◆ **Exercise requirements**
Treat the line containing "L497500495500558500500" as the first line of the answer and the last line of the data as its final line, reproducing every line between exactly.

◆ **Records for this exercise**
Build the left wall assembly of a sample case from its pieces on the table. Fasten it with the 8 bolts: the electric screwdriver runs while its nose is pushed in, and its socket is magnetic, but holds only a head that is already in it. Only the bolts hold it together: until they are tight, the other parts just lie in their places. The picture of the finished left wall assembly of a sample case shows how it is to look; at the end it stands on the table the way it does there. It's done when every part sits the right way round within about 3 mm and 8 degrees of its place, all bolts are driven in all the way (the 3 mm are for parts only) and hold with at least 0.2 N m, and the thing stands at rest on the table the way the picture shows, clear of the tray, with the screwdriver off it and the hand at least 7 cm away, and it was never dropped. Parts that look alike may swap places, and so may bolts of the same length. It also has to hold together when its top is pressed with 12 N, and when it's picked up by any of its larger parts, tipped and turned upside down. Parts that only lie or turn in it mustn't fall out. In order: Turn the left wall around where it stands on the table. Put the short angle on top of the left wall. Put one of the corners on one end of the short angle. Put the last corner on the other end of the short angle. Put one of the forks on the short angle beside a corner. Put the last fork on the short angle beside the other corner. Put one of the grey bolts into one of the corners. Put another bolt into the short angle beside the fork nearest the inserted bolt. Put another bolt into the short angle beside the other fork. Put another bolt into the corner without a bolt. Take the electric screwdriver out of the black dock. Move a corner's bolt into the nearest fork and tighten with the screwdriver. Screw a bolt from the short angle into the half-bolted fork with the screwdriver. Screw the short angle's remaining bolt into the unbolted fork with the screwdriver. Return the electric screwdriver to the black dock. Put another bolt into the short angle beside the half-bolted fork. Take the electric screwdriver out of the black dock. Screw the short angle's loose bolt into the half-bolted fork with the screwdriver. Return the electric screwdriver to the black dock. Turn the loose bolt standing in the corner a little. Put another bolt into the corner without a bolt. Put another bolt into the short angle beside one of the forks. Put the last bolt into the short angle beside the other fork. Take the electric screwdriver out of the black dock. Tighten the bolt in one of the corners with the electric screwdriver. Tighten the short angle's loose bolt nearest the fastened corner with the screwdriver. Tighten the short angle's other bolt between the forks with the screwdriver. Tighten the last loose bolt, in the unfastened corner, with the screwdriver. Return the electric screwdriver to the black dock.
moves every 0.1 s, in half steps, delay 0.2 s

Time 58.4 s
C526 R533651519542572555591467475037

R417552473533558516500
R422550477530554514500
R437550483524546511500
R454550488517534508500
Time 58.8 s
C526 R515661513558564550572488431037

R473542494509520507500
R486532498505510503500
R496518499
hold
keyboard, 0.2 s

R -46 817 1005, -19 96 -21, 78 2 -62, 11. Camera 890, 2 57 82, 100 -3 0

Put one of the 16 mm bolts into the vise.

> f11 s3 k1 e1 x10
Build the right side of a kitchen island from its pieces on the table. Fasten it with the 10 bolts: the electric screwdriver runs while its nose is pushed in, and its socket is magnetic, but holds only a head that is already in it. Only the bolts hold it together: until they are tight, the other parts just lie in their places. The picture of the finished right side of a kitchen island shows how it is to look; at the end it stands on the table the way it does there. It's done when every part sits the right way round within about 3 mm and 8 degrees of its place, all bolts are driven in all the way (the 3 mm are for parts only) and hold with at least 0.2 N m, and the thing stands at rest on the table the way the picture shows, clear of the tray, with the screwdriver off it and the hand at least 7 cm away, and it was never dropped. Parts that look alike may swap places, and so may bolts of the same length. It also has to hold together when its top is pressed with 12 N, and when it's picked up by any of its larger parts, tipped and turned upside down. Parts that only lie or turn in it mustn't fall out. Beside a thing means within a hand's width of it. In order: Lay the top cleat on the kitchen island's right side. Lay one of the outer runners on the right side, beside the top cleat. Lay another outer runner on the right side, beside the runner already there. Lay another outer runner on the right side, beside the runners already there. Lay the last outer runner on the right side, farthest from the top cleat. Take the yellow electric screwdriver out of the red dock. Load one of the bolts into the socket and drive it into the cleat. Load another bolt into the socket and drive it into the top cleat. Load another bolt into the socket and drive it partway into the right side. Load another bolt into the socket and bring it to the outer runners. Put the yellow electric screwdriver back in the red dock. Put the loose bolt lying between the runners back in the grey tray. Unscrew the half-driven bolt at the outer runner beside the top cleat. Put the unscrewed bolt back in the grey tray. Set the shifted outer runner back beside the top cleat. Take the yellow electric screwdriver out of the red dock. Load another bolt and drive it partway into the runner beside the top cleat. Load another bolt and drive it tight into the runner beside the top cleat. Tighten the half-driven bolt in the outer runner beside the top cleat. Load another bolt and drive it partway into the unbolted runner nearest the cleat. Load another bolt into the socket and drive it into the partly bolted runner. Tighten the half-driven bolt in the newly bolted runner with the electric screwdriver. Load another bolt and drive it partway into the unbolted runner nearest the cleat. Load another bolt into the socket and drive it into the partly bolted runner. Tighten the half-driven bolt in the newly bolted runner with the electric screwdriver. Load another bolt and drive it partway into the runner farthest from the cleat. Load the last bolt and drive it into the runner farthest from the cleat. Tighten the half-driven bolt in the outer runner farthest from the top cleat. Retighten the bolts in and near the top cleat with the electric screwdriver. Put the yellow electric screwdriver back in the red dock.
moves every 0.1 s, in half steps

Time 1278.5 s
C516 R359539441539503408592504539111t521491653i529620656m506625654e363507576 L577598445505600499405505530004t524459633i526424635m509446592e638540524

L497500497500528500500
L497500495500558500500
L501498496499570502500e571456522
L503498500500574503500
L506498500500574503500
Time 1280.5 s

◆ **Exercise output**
L497500495500558500500
L501498496499570502500e571456522
L503498500500574503500
L506498500500574503500
Time 1280.5 s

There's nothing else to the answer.